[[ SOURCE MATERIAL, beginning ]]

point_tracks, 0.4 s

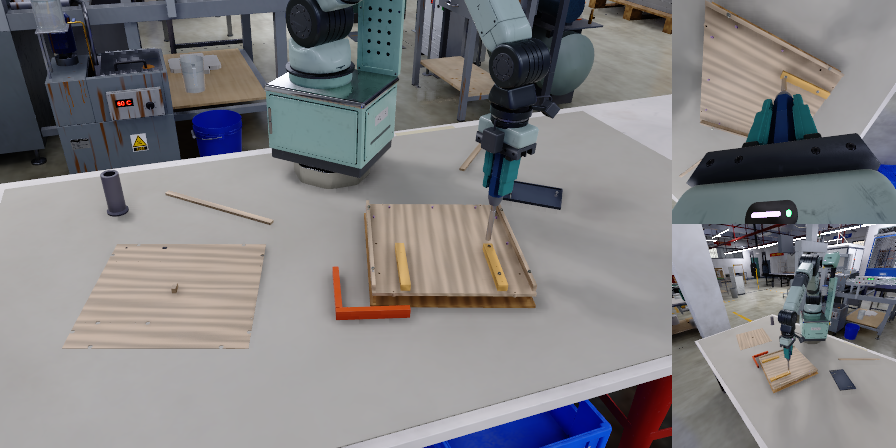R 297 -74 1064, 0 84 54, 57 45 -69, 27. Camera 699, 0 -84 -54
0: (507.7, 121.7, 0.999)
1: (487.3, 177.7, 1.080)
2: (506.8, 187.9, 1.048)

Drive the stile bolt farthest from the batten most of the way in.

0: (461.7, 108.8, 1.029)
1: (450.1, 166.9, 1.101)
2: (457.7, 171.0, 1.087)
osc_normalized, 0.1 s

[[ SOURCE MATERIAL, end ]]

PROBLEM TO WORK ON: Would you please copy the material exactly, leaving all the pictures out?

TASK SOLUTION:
point_tracks, 0.4 s

R 297 -74 1064, 0 84 54, 57 45 -69, 27. Camera 699, 0 -84 -54
0: (507.7, 121.7, 0.999)
1: (487.3, 177.7, 1.080)
2: (506.8, 187.9, 1.048)

Drive the stile bolt farthest from the batten most of the way in.

0: (461.7, 108.8, 1.029)
1: (450.1, 166.9, 1.101)
2: (457.7, 171.0, 1.087)
osc_normalized, 0.1 s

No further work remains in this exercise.